Workers May Be at Risk Because of Limits on Liability

As states across the country begin to reopen and lift stay-at-home orders, many are worried about their risk of infection at work as the pandemic continues to affect millions across various states. 

Some states have met this trepidation with new regulations that businesses must follow to reopen, such as social distancing, redesigning interior spaces to maintain six feet of distance between patrons, and utilizing personal protection equipment. However, other states are enforcing fewer rules and instead allowing businesses to operate within their own criteria of protection. 

In these instances, workers are worried about their safety as they are given the option to go back to work or stay home and potentially lose their unemployment benefits. Businesses claim that they are worried about opening and leaving themselves vulnerable to claims that workers or patrons contracted covid-19 while on their premises.


While an employee may have options for compensation under workers compensation if they get sick at work, this amount may not cover the possibility of serious medical care or possible death from the novel coronavirus. Workers are also worried that their lives will be unjustly put at risk for the gains of a business and then have their rights of just compensation taken away as states begin to place limitations on a business’s liability.

States like North Carolina and others will put limitations on the liability a business has for an employee who contracts covid-19 while at work. In some instances, businesses may be immune to any charges. 

“As businesses begin to reopen, there is an indecisive landscape ahead for both businesses and employees to face regarding infection with the novel coronavirus,” explained Attorney Ben Whitley of the Whitley Law Firm. 

Updates to Business Liability

One of the biggest concern’s businesses have is that reopening could put them at risk of lengthy and expensive lawsuits. On the flip side, they are also worried that staying closed could have an equally expensive cost. However, many workers are worried that their safety will be sacrificed in favor of businesses.
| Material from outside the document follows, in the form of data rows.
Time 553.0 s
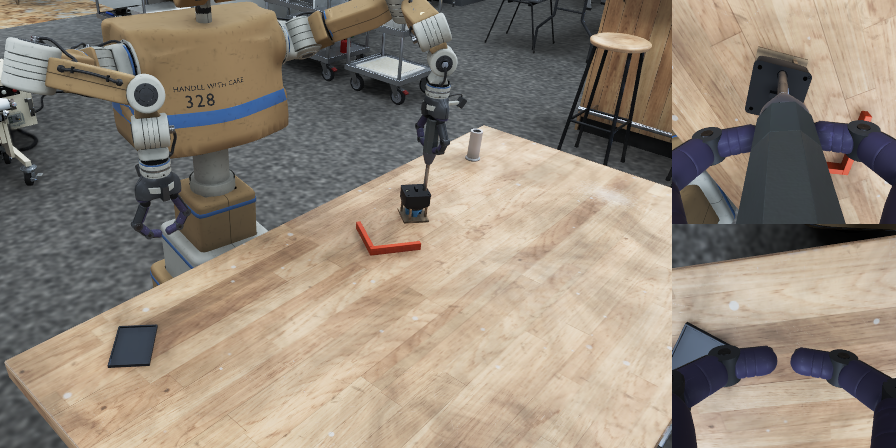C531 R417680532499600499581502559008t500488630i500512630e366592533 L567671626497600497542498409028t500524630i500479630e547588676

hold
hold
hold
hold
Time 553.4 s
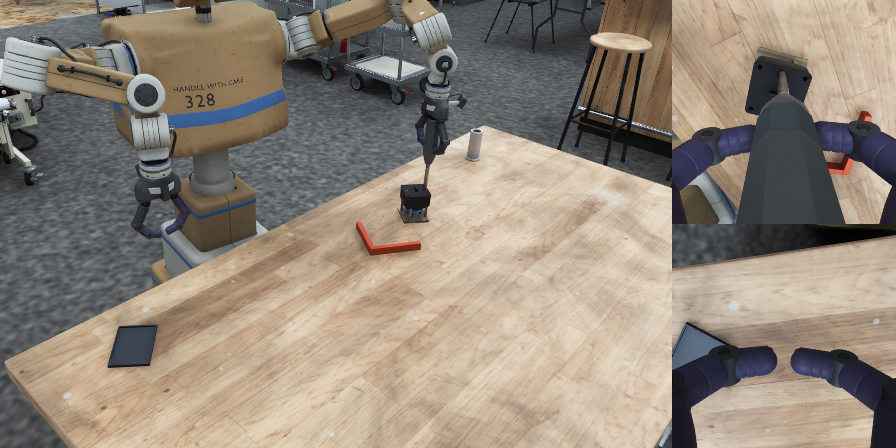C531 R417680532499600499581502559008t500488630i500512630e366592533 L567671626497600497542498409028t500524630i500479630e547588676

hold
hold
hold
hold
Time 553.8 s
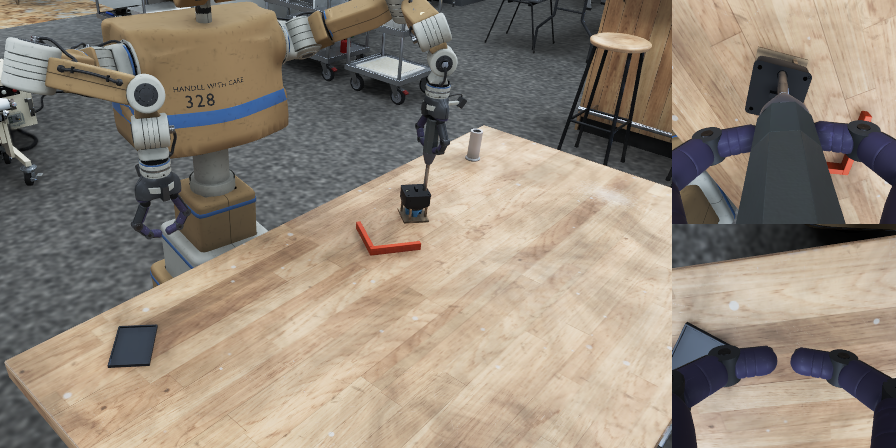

As workers across the country continue to have serious health complications from the coronavirus due to dealing with customers, republican lawmakers have pushed for temporary limits on liability so workplaces can have the confidence to open without fear of lawsuits stemming from the virus. This can limit the legal liability a business has in areas like worker privacy, employment discrimination, and product manufacturing. 

While employees may still have access to lost wages under workers compensation, some worry that there will not be remedy for medical bills or other costs stemming from infection caught at work. Furthermore, those opposed to the limits on business liability say that instead of tempting businesses to reopen, it will tempt them to relax their commitment to coronavirus regulations. Without fear of liability, some businesses may not bother enforcing social distancing, wearing masks while on the premises, or sanitizing surfaces, creating an unsafe work environment.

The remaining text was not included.